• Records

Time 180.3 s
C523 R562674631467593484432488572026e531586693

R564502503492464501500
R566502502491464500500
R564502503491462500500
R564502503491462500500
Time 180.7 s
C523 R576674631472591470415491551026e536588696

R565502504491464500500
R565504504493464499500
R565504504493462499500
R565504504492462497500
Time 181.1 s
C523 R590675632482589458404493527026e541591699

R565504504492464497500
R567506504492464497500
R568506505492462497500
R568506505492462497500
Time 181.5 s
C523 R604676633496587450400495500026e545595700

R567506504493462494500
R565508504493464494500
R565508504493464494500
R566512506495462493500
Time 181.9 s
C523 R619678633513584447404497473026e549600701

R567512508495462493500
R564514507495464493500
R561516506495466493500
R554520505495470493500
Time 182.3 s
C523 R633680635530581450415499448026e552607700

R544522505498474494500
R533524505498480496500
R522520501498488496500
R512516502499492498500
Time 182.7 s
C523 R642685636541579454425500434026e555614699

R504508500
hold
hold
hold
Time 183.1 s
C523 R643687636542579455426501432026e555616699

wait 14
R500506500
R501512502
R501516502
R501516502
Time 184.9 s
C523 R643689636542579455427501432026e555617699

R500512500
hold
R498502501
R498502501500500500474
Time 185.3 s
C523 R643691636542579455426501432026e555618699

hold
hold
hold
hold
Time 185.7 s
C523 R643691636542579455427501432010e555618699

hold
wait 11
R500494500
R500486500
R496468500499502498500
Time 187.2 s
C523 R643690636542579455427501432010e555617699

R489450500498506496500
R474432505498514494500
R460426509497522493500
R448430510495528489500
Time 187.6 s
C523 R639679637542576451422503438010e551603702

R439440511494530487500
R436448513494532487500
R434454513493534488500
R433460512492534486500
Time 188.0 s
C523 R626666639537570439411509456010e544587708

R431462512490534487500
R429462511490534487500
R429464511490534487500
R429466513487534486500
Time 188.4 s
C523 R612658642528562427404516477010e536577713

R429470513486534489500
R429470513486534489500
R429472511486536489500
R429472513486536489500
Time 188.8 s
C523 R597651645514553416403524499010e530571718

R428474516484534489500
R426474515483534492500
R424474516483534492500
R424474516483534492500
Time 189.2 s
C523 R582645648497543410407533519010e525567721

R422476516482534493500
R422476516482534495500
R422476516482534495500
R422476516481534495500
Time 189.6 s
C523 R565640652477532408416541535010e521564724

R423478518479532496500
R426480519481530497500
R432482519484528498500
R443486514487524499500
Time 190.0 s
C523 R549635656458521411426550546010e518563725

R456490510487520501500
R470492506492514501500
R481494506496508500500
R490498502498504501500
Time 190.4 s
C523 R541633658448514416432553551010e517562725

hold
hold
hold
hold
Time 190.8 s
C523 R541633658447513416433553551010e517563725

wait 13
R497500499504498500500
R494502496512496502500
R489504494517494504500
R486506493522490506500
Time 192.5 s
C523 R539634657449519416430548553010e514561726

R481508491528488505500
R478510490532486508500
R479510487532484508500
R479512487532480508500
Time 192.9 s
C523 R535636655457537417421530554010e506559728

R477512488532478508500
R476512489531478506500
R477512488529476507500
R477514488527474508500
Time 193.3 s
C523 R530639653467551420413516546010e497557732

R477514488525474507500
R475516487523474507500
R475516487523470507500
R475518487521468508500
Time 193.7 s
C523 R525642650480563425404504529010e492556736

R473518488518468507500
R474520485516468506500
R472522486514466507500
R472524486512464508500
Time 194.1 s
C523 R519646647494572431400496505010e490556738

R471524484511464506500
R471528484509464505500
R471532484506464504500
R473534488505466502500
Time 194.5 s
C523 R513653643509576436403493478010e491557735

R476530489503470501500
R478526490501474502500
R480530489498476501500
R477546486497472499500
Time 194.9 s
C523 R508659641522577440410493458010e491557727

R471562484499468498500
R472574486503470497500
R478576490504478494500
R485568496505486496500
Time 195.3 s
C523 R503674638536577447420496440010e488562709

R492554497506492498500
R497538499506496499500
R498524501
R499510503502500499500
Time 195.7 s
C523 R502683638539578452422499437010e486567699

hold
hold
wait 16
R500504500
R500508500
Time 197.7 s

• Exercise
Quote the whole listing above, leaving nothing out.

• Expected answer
Time 180.3 s
C523 R562674631467593484432488572026e531586693

R564502503492464501500
R566502502491464500500
R564502503491462500500
R564502503491462500500
Time 180.7 s
C523 R576674631472591470415491551026e536588696

R565502504491464500500
R565504504493464499500
R565504504493462499500
R565504504492462497500
Time 181.1 s
C523 R590675632482589458404493527026e541591699

R565504504492464497500
R567506504492464497500
R568506505492462497500
R568506505492462497500
Time 181.5 s
C523 R604676633496587450400495500026e545595700

R567506504493462494500
R565508504493464494500
R565508504493464494500
R566512506495462493500
Time 181.9 s
C523 R619678633513584447404497473026e549600701

R567512508495462493500
R564514507495464493500
R561516506495466493500
R554520505495470493500
Time 182.3 s
C523 R633680635530581450415499448026e552607700

R544522505498474494500
R533524505498480496500
R522520501498488496500
R512516502499492498500
Time 182.7 s
C523 R642685636541579454425500434026e555614699

R504508500
hold
hold
hold
Time 183.1 s
C523 R643687636542579455426501432026e555616699

wait 14
R500506500
R501512502
R501516502
R501516502
Time 184.9 s
C523 R643689636542579455427501432026e555617699

R500512500
hold
R498502501
R498502501500500500474
Time 185.3 s
C523 R643691636542579455426501432026e555618699

hold
hold
hold
hold
Time 185.7 s
C523 R643691636542579455427501432010e555618699

hold
wait 11
R500494500
R500486500
R496468500499502498500
Time 187.2 s
C523 R643690636542579455427501432010e555617699

R489450500498506496500
R474432505498514494500
R460426509497522493500
R448430510495528489500
Time 187.6 s
C523 R639679637542576451422503438010e551603702

R439440511494530487500
R436448513494532487500
R434454513493534488500
R433460512492534486500
Time 188.0 s
C523 R626666639537570439411509456010e544587708

R431462512490534487500
R429462511490534487500
R429464511490534487500
R429466513487534486500
Time 188.4 s
C523 R612658642528562427404516477010e536577713

R429470513486534489500
R429470513486534489500
R429472511486536489500
R429472513486536489500
Time 188.8 s
C523 R597651645514553416403524499010e530571718

R428474516484534489500
R426474515483534492500
R424474516483534492500
R424474516483534492500
Time 189.2 s
C523 R582645648497543410407533519010e525567721

R422476516482534493500
R422476516482534495500
R422476516482534495500
R422476516481534495500
Time 189.6 s
C523 R565640652477532408416541535010e521564724

R423478518479532496500
R426480519481530497500
R432482519484528498500
R443486514487524499500
Time 190.0 s
C523 R549635656458521411426550546010e518563725

R456490510487520501500
R470492506492514501500
R481494506496508500500
R490498502498504501500
Time 190.4 s
C523 R541633658448514416432553551010e517562725

hold
hold
hold
hold
Time 190.8 s
C523 R541633658447513416433553551010e517563725

wait 13
R497500499504498500500
R494502496512496502500
R489504494517494504500
R486506493522490506500
Time 192.5 s
C523 R539634657449519416430548553010e514561726

R481508491528488505500
R478510490532486508500
R479510487532484508500
R479512487532480508500
Time 192.9 s
C523 R535636655457537417421530554010e506559728

R477512488532478508500
R476512489531478506500
R477512488529476507500
R477514488527474508500
Time 193.3 s
C523 R530639653467551420413516546010e497557732

R477514488525474507500
R475516487523474507500
R475516487523470507500
R475518487521468508500
Time 193.7 s
C523 R525642650480563425404504529010e492556736

R473518488518468507500
R474520485516468506500
R472522486514466507500
R472524486512464508500
Time 194.1 s
C523 R519646647494572431400496505010e490556738

R471524484511464506500
R471528484509464505500
R471532484506464504500
R473534488505466502500
Time 194.5 s
C523 R513653643509576436403493478010e491557735

R476530489503470501500
R478526490501474502500
R480530489498476501500
R477546486497472499500
Time 194.9 s
C523 R508659641522577440410493458010e491557727

R471562484499468498500
R472574486503470497500
R478576490504478494500
R485568496505486496500
Time 195.3 s
C523 R503674638536577447420496440010e488562709

R492554497506492498500
R497538499506496499500
R498524501
R499510503502500499500
Time 195.7 s
C523 R502683638539578452422499437010e486567699

hold
hold
wait 16
R500504500
R500508500
Time 197.7 s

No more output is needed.